Applications and Future of Zero-Knowledge Proofs

Zero-knowledge proofs are not just a theoretical cryptographic concept - they are widely used in practical systems.

  • Privacy-Preserving Authentication: In age verification scenarios, proving only that you are "18 or older" without revealing your date of birth. As a future extension of passkeys, zero-knowledge proofs may be incorporated into attribute-based authentication.
  • Blockchain Scalability: In Ethereum's Layer 2 solutions (zk-Rollups), thousands of transactions are bundled into a single zero-knowledge proof and recorded on the main chain. This verifies validity without publishing transaction details, improving both throughput and privacy.
  • Zero-Knowledge Encryption for Cloud Storage: Services like Tresorit and Proton Drive advertise "zero-knowledge encryption," adopting a design where the provider cannot view user data at all. Strictly speaking, this is client-side encryption rather than a zero-knowledge proof per se, but it embodies the zero-knowledge philosophy in the sense that the provider knows nothing about the data.
  • Combination with Data Encryption: Research is advancing on combining homomorphic encryption - which performs computations on encrypted data without decryption - with zero-knowledge proofs, enabling data processing while fully preserving privacy.

Zero-knowledge proofs once faced the challenge of high computational cost, but advances in hardware and improvements in proof algorithms have led to an increasing number of systems that operate at practical speeds. As a technology that reconciles privacy and security, its importance will only grow.

To learn more about this topic, see Cloud Storage Security: How to Keep Your Data Safe in the Cloud.

Common Misconceptions

Zero-knowledge proofs are a theoretical concept that has not been put into practical use
Zero-knowledge proofs are already running in many practical systems, including Zcash (cryptocurrency), StarkNet (Ethereum Layer 2), and Proton Drive (cloud storage). In the blockchain space in particular, zk-Rollups have been adopted as a major scalability solution.
Zero-knowledge proofs can completely conceal any data
Zero-knowledge proofs are a technique for proving that a statement is true without revealing the secret, which is different from encryption that aims to conceal data itself. Additionally, generating proofs incurs computational costs, and the technique is not applicable to every use case.

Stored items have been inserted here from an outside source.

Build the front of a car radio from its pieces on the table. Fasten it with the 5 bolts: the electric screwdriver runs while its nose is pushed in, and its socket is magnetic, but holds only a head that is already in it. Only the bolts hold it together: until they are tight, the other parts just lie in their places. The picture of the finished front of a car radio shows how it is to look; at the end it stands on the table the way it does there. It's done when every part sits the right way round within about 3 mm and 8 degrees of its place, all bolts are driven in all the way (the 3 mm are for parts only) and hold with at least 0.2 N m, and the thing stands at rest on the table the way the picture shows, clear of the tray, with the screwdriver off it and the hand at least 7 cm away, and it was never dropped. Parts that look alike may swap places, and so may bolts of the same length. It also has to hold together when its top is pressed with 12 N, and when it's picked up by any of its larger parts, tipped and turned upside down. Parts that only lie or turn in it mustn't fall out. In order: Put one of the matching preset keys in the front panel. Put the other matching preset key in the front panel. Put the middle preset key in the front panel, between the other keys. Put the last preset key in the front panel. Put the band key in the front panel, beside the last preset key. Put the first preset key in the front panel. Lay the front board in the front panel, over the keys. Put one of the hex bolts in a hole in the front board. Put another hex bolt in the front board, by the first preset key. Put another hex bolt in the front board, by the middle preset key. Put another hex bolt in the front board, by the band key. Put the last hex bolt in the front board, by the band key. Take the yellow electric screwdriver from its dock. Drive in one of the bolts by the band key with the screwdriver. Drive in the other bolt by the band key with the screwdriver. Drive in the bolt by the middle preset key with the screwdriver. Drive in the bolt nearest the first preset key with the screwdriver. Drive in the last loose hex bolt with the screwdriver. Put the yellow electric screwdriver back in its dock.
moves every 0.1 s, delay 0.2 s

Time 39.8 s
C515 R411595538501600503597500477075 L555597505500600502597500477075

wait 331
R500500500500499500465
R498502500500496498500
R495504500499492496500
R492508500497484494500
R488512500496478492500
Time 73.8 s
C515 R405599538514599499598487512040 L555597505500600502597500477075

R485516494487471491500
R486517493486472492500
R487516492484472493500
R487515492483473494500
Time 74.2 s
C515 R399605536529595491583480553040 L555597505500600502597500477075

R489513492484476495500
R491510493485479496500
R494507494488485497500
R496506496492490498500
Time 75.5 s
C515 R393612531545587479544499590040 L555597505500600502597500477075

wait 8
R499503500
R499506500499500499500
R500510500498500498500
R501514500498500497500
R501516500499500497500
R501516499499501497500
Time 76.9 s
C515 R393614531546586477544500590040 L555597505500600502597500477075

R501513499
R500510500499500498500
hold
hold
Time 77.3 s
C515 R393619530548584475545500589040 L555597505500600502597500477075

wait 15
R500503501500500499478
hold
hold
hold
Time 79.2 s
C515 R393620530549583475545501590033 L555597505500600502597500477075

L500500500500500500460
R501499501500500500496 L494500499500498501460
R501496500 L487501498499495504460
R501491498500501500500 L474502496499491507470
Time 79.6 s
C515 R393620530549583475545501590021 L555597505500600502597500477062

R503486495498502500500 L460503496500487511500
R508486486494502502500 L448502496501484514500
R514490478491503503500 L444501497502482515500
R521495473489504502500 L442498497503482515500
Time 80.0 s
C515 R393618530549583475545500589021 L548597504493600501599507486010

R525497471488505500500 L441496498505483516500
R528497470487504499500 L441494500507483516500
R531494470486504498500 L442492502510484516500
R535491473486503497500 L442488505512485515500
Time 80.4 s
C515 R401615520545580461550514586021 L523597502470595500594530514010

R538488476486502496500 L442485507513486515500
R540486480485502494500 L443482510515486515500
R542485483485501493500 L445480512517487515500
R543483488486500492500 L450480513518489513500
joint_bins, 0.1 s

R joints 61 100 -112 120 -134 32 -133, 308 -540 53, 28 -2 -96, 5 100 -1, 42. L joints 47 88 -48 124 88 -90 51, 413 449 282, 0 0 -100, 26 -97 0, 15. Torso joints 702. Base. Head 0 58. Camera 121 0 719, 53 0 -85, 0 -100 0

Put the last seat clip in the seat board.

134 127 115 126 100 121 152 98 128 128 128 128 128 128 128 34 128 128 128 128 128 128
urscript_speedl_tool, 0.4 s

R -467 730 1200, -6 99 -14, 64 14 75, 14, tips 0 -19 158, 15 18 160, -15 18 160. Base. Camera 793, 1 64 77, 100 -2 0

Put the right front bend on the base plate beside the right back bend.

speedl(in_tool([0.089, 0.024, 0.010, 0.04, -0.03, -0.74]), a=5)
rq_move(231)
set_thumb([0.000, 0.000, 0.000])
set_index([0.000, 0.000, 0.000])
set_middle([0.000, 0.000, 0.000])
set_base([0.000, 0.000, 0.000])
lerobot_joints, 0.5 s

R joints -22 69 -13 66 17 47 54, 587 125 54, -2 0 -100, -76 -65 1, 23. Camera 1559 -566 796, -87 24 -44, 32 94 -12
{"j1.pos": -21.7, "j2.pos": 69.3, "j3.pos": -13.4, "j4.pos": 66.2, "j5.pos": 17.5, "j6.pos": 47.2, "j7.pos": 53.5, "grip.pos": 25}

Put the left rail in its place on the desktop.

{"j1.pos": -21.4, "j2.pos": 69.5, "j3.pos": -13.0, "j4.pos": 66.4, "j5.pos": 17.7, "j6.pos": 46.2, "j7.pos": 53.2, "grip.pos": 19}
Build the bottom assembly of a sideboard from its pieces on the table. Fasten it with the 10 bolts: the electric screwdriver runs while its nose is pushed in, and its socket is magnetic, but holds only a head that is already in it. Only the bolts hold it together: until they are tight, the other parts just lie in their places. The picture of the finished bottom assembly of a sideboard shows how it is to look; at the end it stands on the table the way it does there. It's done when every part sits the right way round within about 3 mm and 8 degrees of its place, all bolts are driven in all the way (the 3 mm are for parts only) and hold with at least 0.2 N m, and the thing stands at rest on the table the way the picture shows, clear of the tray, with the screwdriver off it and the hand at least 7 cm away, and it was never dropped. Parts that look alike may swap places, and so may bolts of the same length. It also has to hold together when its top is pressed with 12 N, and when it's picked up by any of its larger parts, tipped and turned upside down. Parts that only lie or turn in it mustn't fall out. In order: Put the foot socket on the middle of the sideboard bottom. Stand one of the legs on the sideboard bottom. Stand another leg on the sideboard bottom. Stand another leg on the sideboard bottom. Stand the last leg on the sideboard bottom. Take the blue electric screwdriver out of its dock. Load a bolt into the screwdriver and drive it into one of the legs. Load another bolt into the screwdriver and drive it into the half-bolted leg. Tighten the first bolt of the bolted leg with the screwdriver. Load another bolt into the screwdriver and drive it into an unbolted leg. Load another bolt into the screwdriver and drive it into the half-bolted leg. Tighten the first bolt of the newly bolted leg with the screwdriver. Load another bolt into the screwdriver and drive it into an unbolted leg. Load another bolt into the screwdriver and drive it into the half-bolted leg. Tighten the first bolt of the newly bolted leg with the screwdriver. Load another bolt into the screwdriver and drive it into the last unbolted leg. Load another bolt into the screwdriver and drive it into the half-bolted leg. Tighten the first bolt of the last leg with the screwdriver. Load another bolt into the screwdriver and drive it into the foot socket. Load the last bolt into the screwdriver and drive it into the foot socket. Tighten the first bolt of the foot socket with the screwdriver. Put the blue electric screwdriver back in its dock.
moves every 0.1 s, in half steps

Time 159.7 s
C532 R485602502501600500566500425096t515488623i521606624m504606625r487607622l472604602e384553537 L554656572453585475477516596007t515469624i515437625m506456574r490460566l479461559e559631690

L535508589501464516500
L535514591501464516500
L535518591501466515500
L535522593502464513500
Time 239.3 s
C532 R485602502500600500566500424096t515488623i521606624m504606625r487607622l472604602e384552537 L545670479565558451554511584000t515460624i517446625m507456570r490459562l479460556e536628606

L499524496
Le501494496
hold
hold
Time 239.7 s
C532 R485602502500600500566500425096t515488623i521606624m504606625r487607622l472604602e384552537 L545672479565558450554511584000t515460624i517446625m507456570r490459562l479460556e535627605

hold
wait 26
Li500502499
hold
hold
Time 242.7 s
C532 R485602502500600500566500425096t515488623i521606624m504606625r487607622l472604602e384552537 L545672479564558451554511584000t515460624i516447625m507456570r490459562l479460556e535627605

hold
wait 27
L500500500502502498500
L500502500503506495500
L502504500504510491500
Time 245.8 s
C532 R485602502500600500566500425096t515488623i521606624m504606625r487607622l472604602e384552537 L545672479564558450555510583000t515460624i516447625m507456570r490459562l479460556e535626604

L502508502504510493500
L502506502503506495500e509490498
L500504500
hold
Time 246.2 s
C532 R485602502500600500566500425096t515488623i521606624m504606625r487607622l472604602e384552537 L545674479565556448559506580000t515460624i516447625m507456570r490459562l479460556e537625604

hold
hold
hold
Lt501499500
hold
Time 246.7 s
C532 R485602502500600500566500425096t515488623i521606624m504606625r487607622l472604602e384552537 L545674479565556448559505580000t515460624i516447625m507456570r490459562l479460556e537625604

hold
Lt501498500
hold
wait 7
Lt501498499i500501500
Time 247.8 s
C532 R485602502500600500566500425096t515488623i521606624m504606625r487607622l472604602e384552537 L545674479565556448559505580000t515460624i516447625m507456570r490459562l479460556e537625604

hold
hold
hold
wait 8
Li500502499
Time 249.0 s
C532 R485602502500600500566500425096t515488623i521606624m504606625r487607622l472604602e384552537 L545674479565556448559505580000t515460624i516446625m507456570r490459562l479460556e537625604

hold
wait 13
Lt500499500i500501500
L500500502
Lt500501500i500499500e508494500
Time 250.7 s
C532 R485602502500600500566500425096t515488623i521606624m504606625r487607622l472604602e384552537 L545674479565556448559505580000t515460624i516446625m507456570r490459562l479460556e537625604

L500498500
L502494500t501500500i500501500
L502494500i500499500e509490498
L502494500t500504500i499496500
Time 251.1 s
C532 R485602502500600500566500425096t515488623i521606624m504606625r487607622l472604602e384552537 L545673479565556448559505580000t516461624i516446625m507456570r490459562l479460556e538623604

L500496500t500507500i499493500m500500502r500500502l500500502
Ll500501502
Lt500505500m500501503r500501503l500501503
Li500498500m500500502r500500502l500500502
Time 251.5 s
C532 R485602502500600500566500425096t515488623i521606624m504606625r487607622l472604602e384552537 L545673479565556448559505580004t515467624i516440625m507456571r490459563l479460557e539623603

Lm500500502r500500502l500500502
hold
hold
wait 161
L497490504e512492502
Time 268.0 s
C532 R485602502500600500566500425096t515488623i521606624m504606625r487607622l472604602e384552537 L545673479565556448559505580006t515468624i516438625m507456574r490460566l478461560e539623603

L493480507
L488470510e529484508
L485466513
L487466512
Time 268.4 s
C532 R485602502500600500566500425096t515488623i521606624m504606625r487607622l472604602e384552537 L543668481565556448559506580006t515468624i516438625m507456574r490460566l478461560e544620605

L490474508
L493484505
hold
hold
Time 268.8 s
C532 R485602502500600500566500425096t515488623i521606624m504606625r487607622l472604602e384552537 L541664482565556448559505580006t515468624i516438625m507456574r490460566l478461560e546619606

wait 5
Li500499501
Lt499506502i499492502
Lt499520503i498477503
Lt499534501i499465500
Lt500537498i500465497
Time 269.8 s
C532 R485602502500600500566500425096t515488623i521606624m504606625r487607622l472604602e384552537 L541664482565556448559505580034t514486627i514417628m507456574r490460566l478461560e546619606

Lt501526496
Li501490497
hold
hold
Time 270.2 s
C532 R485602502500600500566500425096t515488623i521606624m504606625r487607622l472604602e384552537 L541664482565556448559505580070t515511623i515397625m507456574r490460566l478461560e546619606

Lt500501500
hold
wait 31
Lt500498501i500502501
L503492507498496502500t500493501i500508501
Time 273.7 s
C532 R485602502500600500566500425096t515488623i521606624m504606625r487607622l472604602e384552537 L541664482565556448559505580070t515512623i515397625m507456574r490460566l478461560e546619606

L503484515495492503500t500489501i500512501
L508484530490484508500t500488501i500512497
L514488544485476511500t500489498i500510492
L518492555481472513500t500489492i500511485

Comparison of zk-SNARK and zk-STARK

zk-SNARK

Small proof size (a few hundred bytes) and fast verification. Adopted by Zcash and some Ethereum projects. However, it requires an initial Trusted Setup, and its security depends on that setup. Potentially vulnerable to quantum computers.

zk-STARK

Does not require a Trusted Setup, offering higher transparency. Resistant to quantum computers. However, proof size is larger than zk-SNARK (tens of KB) and verification takes slightly longer. Deployed in production on StarkNet.